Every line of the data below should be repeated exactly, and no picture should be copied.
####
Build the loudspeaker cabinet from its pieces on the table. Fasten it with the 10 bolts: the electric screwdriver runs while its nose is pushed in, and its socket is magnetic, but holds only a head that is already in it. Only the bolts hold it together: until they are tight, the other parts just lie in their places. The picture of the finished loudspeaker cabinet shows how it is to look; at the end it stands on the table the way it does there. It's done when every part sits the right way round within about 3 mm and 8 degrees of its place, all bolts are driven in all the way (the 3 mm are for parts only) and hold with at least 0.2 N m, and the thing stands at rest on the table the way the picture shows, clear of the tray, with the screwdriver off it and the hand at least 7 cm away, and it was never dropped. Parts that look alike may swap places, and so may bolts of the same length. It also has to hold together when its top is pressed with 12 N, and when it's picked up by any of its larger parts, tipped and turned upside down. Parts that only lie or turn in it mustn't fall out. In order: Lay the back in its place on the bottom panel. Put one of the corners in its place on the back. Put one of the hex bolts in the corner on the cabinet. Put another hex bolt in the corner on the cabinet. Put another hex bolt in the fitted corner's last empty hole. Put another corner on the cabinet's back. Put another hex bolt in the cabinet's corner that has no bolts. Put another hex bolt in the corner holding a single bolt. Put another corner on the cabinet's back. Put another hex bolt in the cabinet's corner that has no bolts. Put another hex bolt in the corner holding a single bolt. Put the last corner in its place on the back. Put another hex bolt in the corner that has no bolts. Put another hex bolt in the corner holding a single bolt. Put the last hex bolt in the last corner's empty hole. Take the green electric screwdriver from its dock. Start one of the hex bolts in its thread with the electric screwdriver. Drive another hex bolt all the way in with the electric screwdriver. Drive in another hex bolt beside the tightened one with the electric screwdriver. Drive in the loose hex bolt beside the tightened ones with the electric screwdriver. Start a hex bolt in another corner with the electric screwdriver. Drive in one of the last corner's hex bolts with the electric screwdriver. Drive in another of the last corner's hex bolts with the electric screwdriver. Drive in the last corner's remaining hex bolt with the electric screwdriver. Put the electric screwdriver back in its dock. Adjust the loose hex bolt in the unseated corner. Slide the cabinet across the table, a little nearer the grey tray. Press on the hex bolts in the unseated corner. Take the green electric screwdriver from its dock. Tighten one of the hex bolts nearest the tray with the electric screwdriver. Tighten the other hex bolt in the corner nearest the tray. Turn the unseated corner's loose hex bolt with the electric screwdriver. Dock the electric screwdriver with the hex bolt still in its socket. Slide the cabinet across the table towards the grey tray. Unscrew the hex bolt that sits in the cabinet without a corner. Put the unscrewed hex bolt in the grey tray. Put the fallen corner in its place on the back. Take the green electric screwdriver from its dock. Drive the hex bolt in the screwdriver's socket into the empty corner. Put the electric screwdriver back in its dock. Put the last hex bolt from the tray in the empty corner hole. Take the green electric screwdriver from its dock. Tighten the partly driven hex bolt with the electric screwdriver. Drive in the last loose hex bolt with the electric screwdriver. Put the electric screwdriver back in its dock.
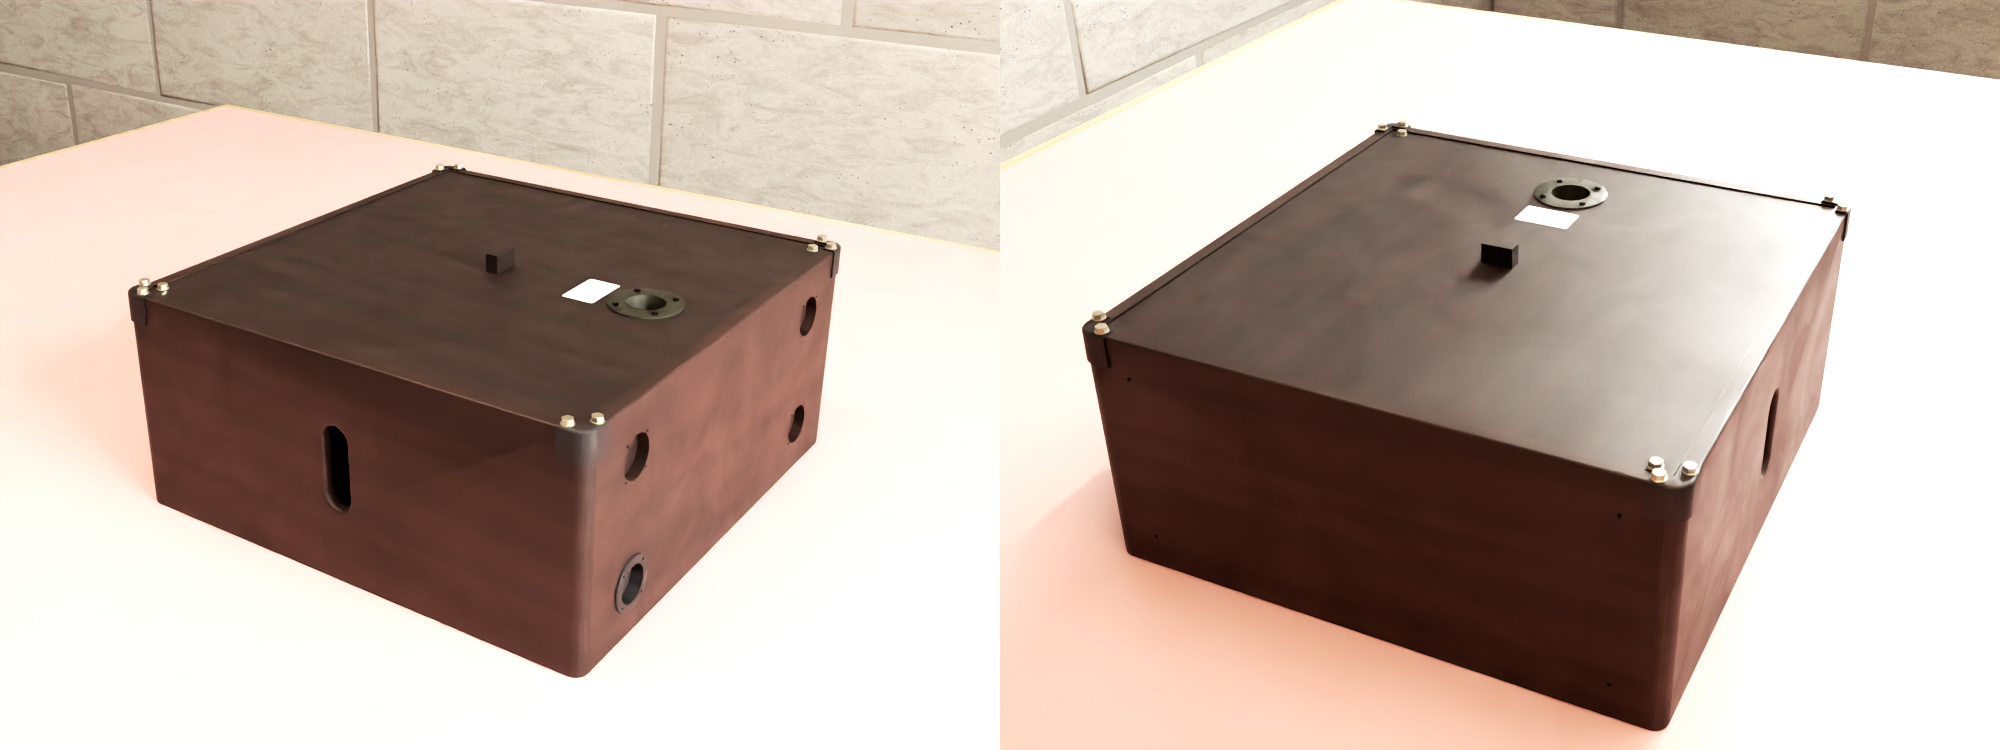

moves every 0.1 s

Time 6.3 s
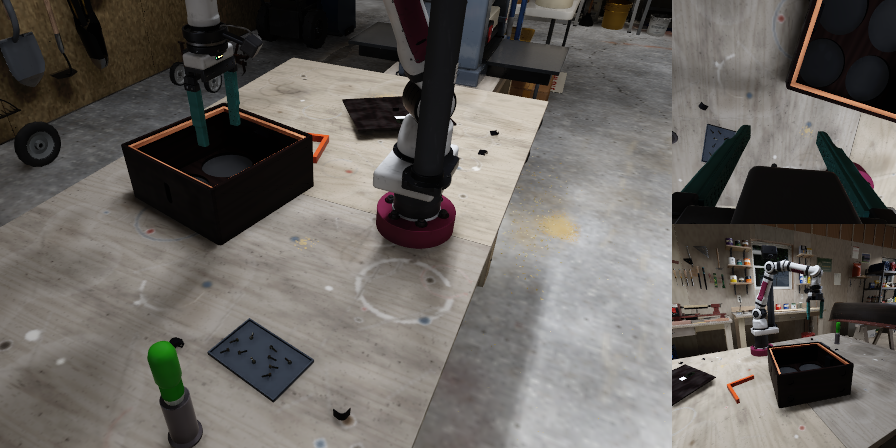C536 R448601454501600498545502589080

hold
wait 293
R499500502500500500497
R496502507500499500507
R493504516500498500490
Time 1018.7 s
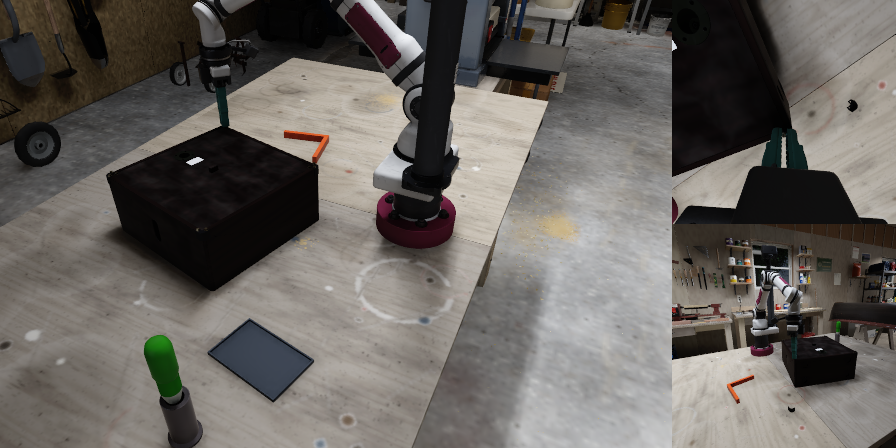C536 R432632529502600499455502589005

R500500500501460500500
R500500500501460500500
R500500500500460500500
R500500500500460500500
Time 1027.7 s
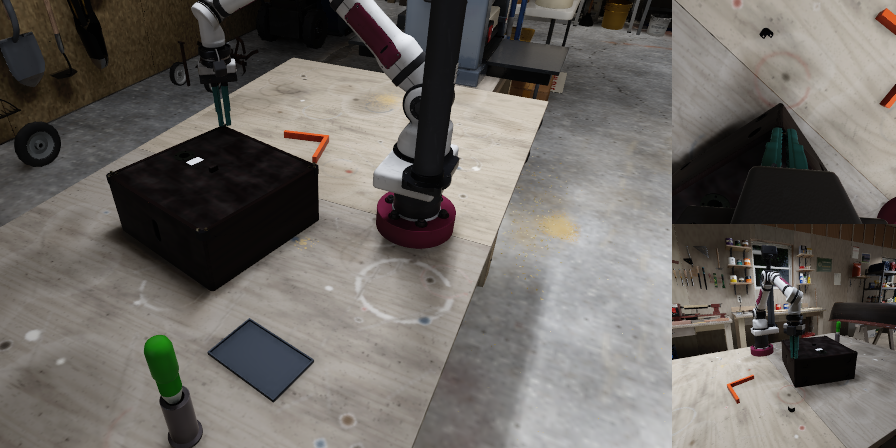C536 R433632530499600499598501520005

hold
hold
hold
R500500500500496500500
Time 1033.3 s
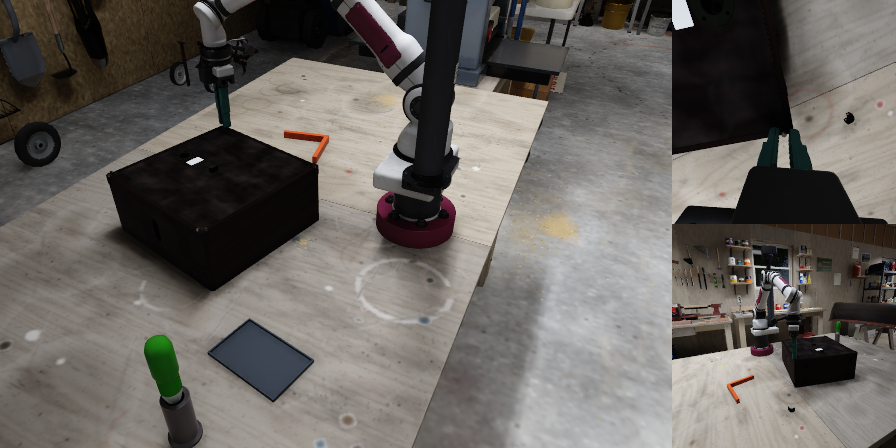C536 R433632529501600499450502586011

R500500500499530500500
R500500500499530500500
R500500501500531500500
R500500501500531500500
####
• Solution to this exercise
Build the loudspeaker cabinet from its pieces on the table. Fasten it with the 10 bolts: the electric screwdriver runs while its nose is pushed in, and its socket is magnetic, but holds only a head that is already in it. Only the bolts hold it together: until they are tight, the other parts just lie in their places. The picture of the finished loudspeaker cabinet shows how it is to look; at the end it stands on the table the way it does there. It's done when every part sits the right way round within about 3 mm and 8 degrees of its place, all bolts are driven in all the way (the 3 mm are for parts only) and hold with at least 0.2 N m, and the thing stands at rest on the table the way the picture shows, clear of the tray, with the screwdriver off it and the hand at least 7 cm away, and it was never dropped. Parts that look alike may swap places, and so may bolts of the same length. It also has to hold together when its top is pressed with 12 N, and when it's picked up by any of its larger parts, tipped and turned upside down. Parts that only lie or turn in it mustn't fall out. In order: Lay the back in its place on the bottom panel. Put one of the corners in its place on the back. Put one of the hex bolts in the corner on the cabinet. Put another hex bolt in the corner on the cabinet. Put another hex bolt in the fitted corner's last empty hole. Put another corner on the cabinet's back. Put another hex bolt in the cabinet's corner that has no bolts. Put another hex bolt in the corner holding a single bolt. Put another corner on the cabinet's back. Put another hex bolt in the cabinet's corner that has no bolts. Put another hex bolt in the corner holding a single bolt. Put the last corner in its place on the back. Put another hex bolt in the corner that has no bolts. Put another hex bolt in the corner holding a single bolt. Put the last hex bolt in the last corner's empty hole. Take the green electric screwdriver from its dock. Start one of the hex bolts in its thread with the electric screwdriver. Drive another hex bolt all the way in with the electric screwdriver. Drive in another hex bolt beside the tightened one with the electric screwdriver. Drive in the loose hex bolt beside the tightened ones with the electric screwdriver. Start a hex bolt in another corner with the electric screwdriver. Drive in one of the last corner's hex bolts with the electric screwdriver. Drive in another of the last corner's hex bolts with the electric screwdriver. Drive in the last corner's remaining hex bolt with the electric screwdriver. Put the electric screwdriver back in its dock. Adjust the loose hex bolt in the unseated corner. Slide the cabinet across the table, a little nearer the grey tray. Press on the hex bolts in the unseated corner. Take the green electric screwdriver from its dock. Tighten one of the hex bolts nearest the tray with the electric screwdriver. Tighten the other hex bolt in the corner nearest the tray. Turn the unseated corner's loose hex bolt with the electric screwdriver. Dock the electric screwdriver with the hex bolt still in its socket. Slide the cabinet across the table towards the grey tray. Unscrew the hex bolt that sits in the cabinet without a corner. Put the unscrewed hex bolt in the grey tray. Put the fallen corner in its place on the back. Take the green electric screwdriver from its dock. Drive the hex bolt in the screwdriver's socket into the empty corner. Put the electric screwdriver back in its dock. Put the last hex bolt from the tray in the empty corner hole. Take the green electric screwdriver from its dock. Tighten the partly driven hex bolt with the electric screwdriver. Drive in the last loose hex bolt with the electric screwdriver. Put the electric screwdriver back in its dock.

moves every 0.1 s

Time 6.3 s
C536 R448601454501600498545502589080

hold
wait 293
R499500502500500500497
R496502507500499500507
R493504516500498500490
Time 1018.7 s
C536 R432632529502600499455502589005

R500500500501460500500
R500500500501460500500
R500500500500460500500
R500500500500460500500
Time 1027.7 s
C536 R433632530499600499598501520005

hold
hold
hold
R500500500500496500500
Time 1033.3 s
C536 R433632529501600499450502586011

R500500500499530500500
R500500500499530500500
R500500501500531500500
R500500501500531500500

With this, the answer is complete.